Can an implementation ``pre-qualify'' a standard type?

[Norman Diamond]

In article <1991Jun10.232144.24618 at twinsun.com> eggert at twinsun.com (Paul Eggert) writes:
>Can a conforming Standard C implementation header ``pre-qualify'' a
>standard type by ``hardwiring'' a qualifier into its typedef?  E.g. can
><signal.h> behave as if
>	typedef volatile int sig_atomic_t;
>defines sig_atomic_t?  Rumor has it that at least one would-be
>conforming implementation does this to head off common programming errors.

The question is a bit ambiguous -- sometimes the implementation can
"behave as if" that were done, but sometimes it cannot.  I think only a
masochistic implementor would actually put "volatile" there in <signal.h>.

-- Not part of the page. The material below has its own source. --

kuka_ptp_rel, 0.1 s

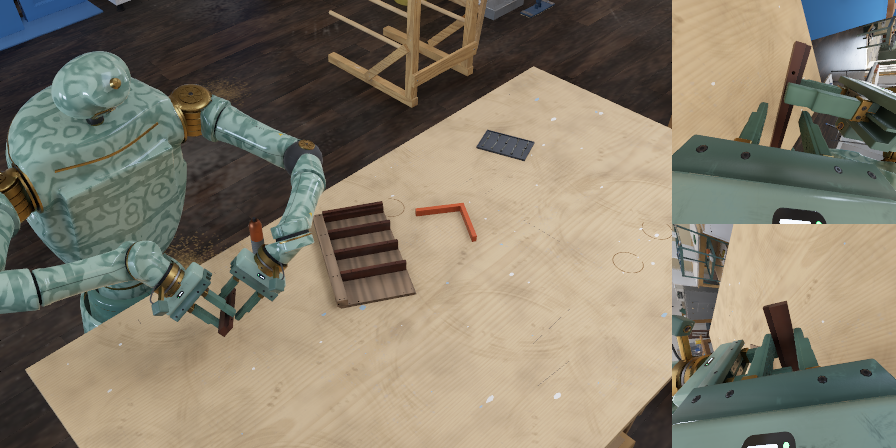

It is in a "constraints" section that a type qualifier may not appear more
than once for the same object, including indirect appearances via typedef.
So if a programmer were to say either
  volatile volatile int x;
or
  typedef volatile int t;
  volatile t x;
the implementation would be required to issue at least one diagnostic,
and can arbitrarily choose whether to do the right thing or not.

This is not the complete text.